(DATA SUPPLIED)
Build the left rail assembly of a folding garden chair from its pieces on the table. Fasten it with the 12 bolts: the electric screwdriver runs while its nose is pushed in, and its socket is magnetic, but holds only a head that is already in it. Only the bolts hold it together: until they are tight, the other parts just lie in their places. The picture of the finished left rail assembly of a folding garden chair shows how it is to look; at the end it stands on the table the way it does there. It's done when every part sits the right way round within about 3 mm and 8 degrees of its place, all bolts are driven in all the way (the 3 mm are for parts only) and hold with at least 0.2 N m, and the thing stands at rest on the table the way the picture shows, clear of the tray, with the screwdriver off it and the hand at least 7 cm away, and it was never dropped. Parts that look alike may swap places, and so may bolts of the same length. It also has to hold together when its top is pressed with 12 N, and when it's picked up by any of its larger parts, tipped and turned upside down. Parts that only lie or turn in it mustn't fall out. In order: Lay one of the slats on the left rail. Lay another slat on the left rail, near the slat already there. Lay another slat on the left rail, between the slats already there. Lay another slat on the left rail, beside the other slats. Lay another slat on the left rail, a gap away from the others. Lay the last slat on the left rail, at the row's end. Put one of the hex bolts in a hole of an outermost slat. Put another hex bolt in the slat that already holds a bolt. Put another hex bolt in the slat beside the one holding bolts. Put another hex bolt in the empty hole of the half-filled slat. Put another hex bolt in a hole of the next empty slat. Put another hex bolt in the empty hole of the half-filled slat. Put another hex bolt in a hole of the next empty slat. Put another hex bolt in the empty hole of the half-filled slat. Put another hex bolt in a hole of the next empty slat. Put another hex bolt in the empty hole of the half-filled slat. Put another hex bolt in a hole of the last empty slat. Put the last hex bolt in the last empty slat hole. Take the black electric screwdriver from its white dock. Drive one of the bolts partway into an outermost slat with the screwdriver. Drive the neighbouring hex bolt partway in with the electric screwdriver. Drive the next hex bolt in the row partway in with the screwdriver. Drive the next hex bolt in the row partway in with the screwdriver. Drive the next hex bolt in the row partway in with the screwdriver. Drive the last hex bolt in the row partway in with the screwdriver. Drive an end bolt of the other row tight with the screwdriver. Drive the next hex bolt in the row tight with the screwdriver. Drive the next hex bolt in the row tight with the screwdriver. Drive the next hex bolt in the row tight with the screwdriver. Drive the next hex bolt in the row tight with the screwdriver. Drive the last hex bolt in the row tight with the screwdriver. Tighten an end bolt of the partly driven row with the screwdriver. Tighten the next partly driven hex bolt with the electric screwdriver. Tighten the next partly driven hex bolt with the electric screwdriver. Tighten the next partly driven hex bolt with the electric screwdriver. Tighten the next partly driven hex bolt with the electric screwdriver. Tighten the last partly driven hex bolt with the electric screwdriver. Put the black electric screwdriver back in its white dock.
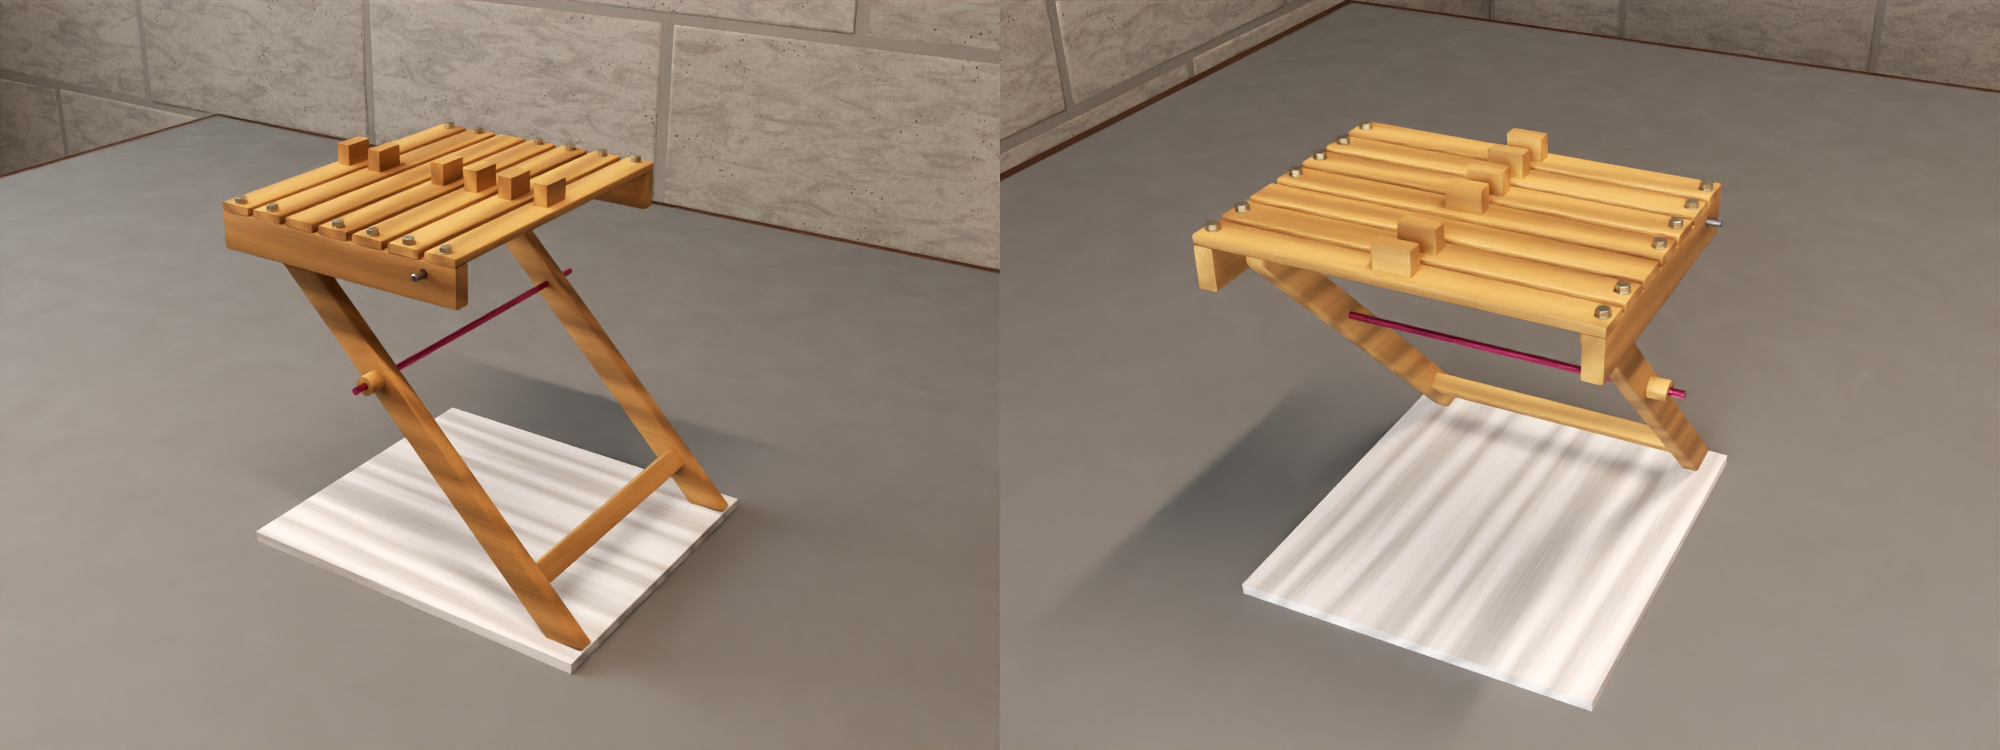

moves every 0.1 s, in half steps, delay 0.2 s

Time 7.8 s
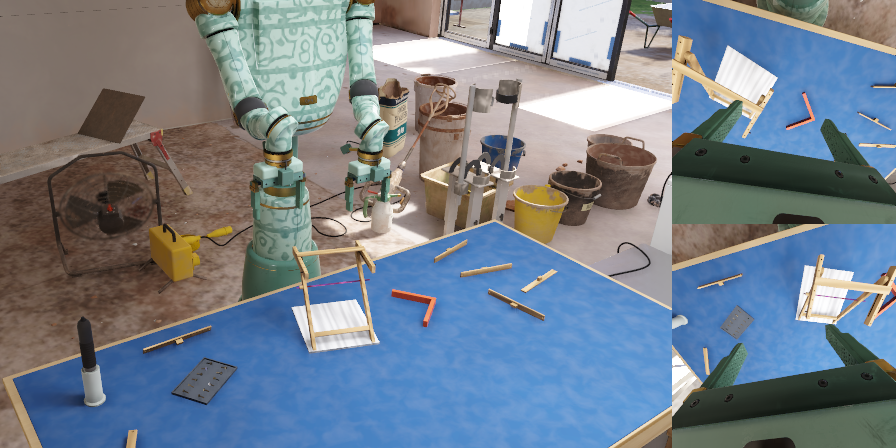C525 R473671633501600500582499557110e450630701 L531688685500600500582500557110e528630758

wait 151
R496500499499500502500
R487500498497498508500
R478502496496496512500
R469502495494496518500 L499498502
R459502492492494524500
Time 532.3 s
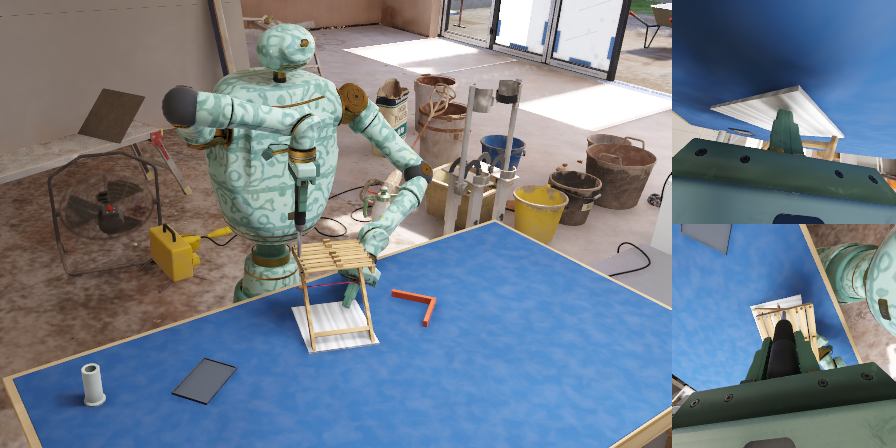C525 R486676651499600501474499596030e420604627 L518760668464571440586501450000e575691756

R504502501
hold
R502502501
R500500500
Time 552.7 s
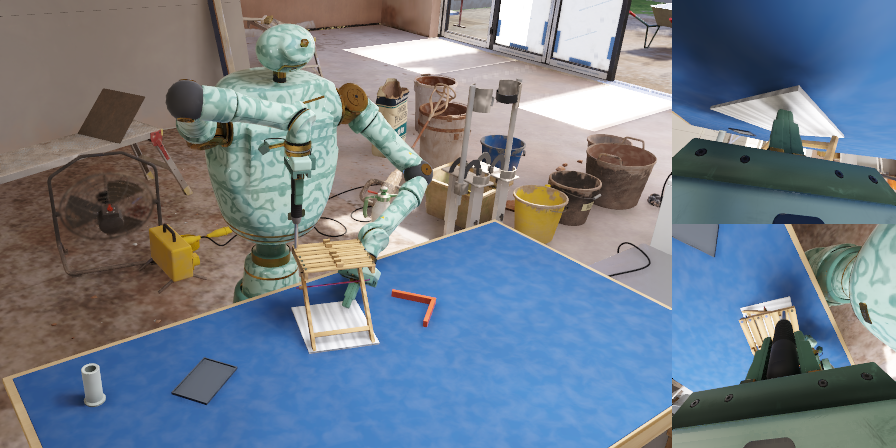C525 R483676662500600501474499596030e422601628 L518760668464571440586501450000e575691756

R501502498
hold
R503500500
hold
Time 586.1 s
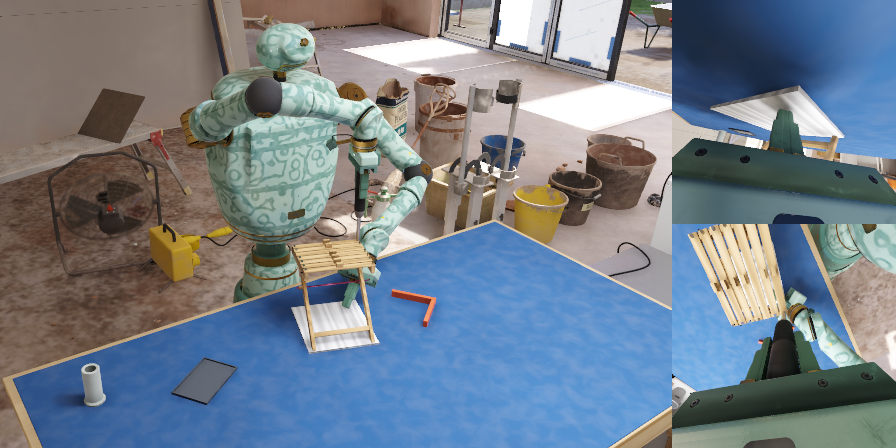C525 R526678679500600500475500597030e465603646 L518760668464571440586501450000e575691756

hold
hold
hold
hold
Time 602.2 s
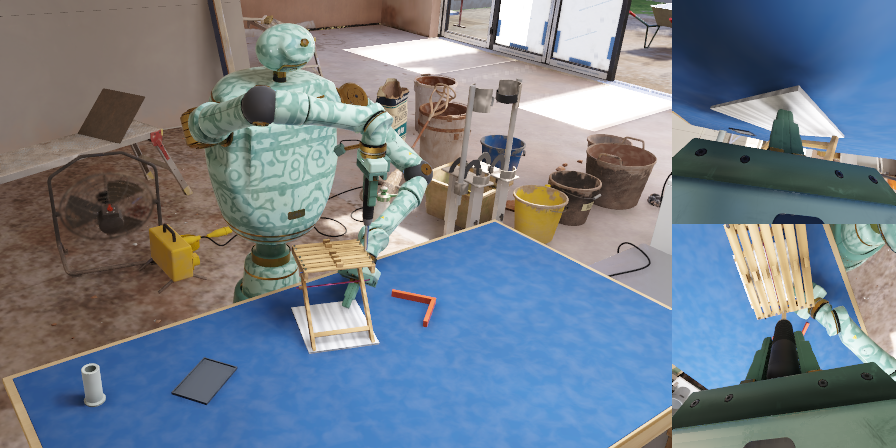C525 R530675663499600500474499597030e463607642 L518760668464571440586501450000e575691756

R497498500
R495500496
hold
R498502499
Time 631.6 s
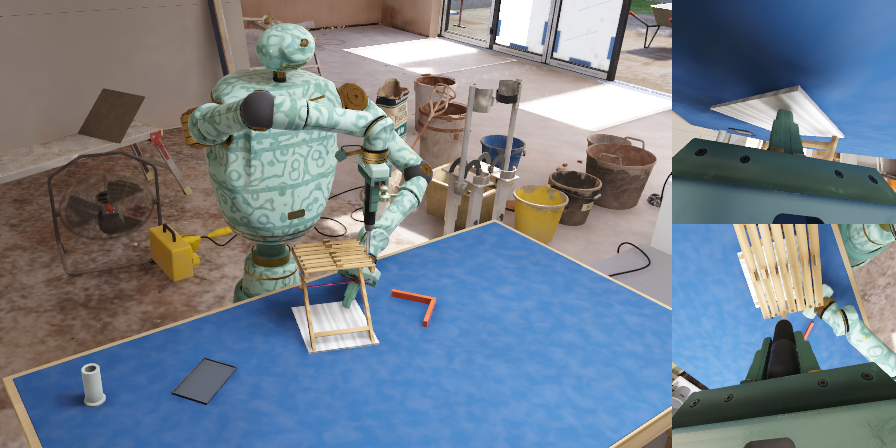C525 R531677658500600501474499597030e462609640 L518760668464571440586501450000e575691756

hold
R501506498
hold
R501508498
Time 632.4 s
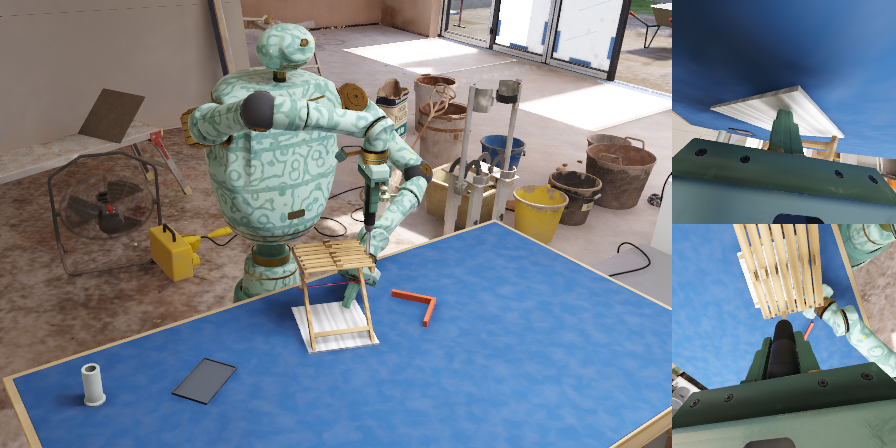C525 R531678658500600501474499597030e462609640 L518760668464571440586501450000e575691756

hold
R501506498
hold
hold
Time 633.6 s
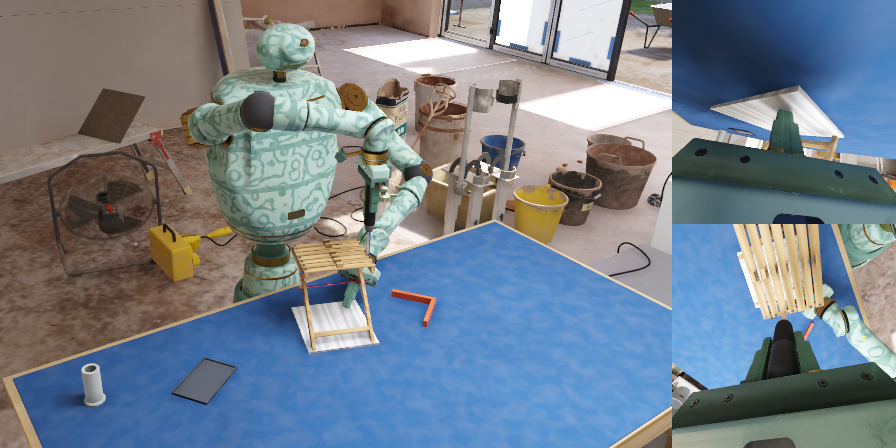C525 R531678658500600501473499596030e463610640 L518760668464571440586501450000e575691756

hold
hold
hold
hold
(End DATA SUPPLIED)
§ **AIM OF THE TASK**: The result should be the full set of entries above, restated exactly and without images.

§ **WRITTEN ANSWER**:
Build the left rail assembly of a folding garden chair from its pieces on the table. Fasten it with the 12 bolts: the electric screwdriver runs while its nose is pushed in, and its socket is magnetic, but holds only a head that is already in it. Only the bolts hold it together: until they are tight, the other parts just lie in their places. The picture of the finished left rail assembly of a folding garden chair shows how it is to look; at the end it stands on the table the way it does there. It's done when every part sits the right way round within about 3 mm and 8 degrees of its place, all bolts are driven in all the way (the 3 mm are for parts only) and hold with at least 0.2 N m, and the thing stands at rest on the table the way the picture shows, clear of the tray, with the screwdriver off it and the hand at least 7 cm away, and it was never dropped. Parts that look alike may swap places, and so may bolts of the same length. It also has to hold together when its top is pressed with 12 N, and when it's picked up by any of its larger parts, tipped and turned upside down. Parts that only lie or turn in it mustn't fall out. In order: Lay one of the slats on the left rail. Lay another slat on the left rail, near the slat already there. Lay another slat on the left rail, between the slats already there. Lay another slat on the left rail, beside the other slats. Lay another slat on the left rail, a gap away from the others. Lay the last slat on the left rail, at the row's end. Put one of the hex bolts in a hole of an outermost slat. Put another hex bolt in the slat that already holds a bolt. Put another hex bolt in the slat beside the one holding bolts. Put another hex bolt in the empty hole of the half-filled slat. Put another hex bolt in a hole of the next empty slat. Put another hex bolt in the empty hole of the half-filled slat. Put another hex bolt in a hole of the next empty slat. Put another hex bolt in the empty hole of the half-filled slat. Put another hex bolt in a hole of the next empty slat. Put another hex bolt in the empty hole of the half-filled slat. Put another hex bolt in a hole of the last empty slat. Put the last hex bolt in the last empty slat hole. Take the black electric screwdriver from its white dock. Drive one of the bolts partway into an outermost slat with the screwdriver. Drive the neighbouring hex bolt partway in with the electric screwdriver. Drive the next hex bolt in the row partway in with the screwdriver. Drive the next hex bolt in the row partway in with the screwdriver. Drive the next hex bolt in the row partway in with the screwdriver. Drive the last hex bolt in the row partway in with the screwdriver. Drive an end bolt of the other row tight with the screwdriver. Drive the next hex bolt in the row tight with the screwdriver. Drive the next hex bolt in the row tight with the screwdriver. Drive the next hex bolt in the row tight with the screwdriver. Drive the next hex bolt in the row tight with the screwdriver. Drive the last hex bolt in the row tight with the screwdriver. Tighten an end bolt of the partly driven row with the screwdriver. Tighten the next partly driven hex bolt with the electric screwdriver. Tighten the next partly driven hex bolt with the electric screwdriver. Tighten the next partly driven hex bolt with the electric screwdriver. Tighten the next partly driven hex bolt with the electric screwdriver. Tighten the last partly driven hex bolt with the electric screwdriver. Put the black electric screwdriver back in its white dock.

moves every 0.1 s, in half steps, delay 0.2 s

Time 7.8 s
C525 R473671633501600500582499557110e450630701 L531688685500600500582500557110e528630758

wait 151
R496500499499500502500
R487500498497498508500
R478502496496496512500
R469502495494496518500 L499498502
R459502492492494524500
Time 532.3 s
C525 R486676651499600501474499596030e420604627 L518760668464571440586501450000e575691756

R504502501
hold
R502502501
R500500500
Time 552.7 s
C525 R483676662500600501474499596030e422601628 L518760668464571440586501450000e575691756

R501502498
hold
R503500500
hold
Time 586.1 s
C525 R526678679500600500475500597030e465603646 L518760668464571440586501450000e575691756

hold
hold
hold
hold
Time 602.2 s
C525 R530675663499600500474499597030e463607642 L518760668464571440586501450000e575691756

R497498500
R495500496
hold
R498502499
Time 631.6 s
C525 R531677658500600501474499597030e462609640 L518760668464571440586501450000e575691756

hold
R501506498
hold
R501508498
Time 632.4 s
C525 R531678658500600501474499597030e462609640 L518760668464571440586501450000e575691756

hold
R501506498
hold
hold
Time 633.6 s
C525 R531678658500600501473499596030e463610640 L518760668464571440586501450000e575691756

hold
hold
hold
hold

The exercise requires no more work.